Even if some of that is off, the premise of a chain of some ML, and some not ML, processors means they probably can't really tell you exactly why anything ranks where it does.

dehrmann · on April 23, 2022

It's clear the public and lawmakers like the idea of knowing how the algorithm works, but what you posted is about as deep as people can reasonably understand at a high level. I don't think they realize how complex a system built over 20 years that's a trillion-dollar company's raison d'être can be.

zo1 · on April 23, 2022

Those sound like awesome potential features. Allow users to assign 0-100% weights for each of those scoring adjustments during search,and show them the calcs (if you can).

tyingq · on April 23, 2022

Supposedly there's thousands of different features that are scored, and those are just the rolled-up categories that needed their own separate ML pipeline step.

Like, maybe, for example, a feature is "this site has a favicon.ico that is unique and not used elsewhere" (page quality). Or "this page has ads, but they are below the fold" (page layout). Or "this site has > X amount of inbound links from a hand curated list of 'legitimate branded sites'" (page/site authority).

Google then picks a starting weight for all these things, and has human reviewers score the quality of the results, order of ranking, etc, based on a Google written how-to-score document. Then tweaks the weights, re-runs the ML pipeline, and has the humans score again, in some iterative loop until they seem good.

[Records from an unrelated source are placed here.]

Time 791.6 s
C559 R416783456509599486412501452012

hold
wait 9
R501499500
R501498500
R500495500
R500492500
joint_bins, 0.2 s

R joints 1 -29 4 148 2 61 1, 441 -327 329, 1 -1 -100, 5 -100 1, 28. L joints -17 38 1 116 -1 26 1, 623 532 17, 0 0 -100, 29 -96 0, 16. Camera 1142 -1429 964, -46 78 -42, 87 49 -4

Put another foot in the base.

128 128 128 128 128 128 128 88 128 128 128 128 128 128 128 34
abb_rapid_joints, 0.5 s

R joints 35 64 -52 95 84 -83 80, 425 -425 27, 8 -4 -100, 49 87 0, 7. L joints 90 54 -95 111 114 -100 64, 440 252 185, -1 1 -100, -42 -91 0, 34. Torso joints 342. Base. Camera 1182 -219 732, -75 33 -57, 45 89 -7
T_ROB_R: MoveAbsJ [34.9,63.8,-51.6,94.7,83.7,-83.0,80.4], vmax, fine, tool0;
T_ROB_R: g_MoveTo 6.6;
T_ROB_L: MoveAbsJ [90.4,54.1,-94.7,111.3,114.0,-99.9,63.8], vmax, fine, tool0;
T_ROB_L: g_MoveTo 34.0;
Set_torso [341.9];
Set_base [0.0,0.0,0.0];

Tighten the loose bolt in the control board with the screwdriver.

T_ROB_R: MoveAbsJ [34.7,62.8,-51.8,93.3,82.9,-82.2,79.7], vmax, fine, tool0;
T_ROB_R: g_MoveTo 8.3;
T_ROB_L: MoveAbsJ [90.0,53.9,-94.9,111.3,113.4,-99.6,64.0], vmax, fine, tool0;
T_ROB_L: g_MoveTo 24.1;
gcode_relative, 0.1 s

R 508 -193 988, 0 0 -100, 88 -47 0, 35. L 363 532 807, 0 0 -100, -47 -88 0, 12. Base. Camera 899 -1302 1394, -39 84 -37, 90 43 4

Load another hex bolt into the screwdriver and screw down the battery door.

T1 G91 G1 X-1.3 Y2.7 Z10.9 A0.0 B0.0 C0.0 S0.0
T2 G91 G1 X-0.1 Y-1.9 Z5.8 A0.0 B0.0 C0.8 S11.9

There's a never-acted-on FTC report[1] that describes how they used this system to rank their competition (comparison shopping sites) lower in the search results.

[1] http://graphics.wsj.com/google-ftc-report/

Edit: Note that a lot of detail is missing here. Like topic relevance, where a site may rank well for some niche category it specializes in. But that it wouldn't necessarily rank well for a completely different topic, even with good content, since it has no established signals it should.

dehrmann · on April 23, 2022

> and those are just the rolled-up categories that needed their own separate ML pipeline step.

AKA ensemble models.

jasfi · on April 23, 2022

I doubt it, they should know what the various algorithms are, especially the most important ones that drive most of the ranking. But their competitive advantage would be on the line.

wetpaws · on April 23, 2022

Data is already an algorithm

thedeadfish · on April 23, 2022

Google manually adjusts its results for censorship reasons. This is probably why google has gotten so much worse, they don't want information to be freely accessible, they only want things they approve of to be seen.

otherotherchris · on April 23, 2022

I reckon you're right, but I doubt that it's manual or under Google's control. Google is too important a tool of control to be left in the hands of Silly Valley idealists.

I've always wondered why Sergey Brin and Larry Page retired when they did, it coincides almost exactly with the beginning of the SERP quality decline. Wonder what sort of conversation they had with intelligence to quietly walk to the door, cash out, and say nothing about the company since.

blihp · on April 23, 2022

What happened was they got what they wanted: full control of running the business. Then they quickly learned that was actually a lot of work and not very much fun, made some fairly unpopular decisions (business, product and policy) with a fair amount of public backlash, put Sundar in charge and backed away.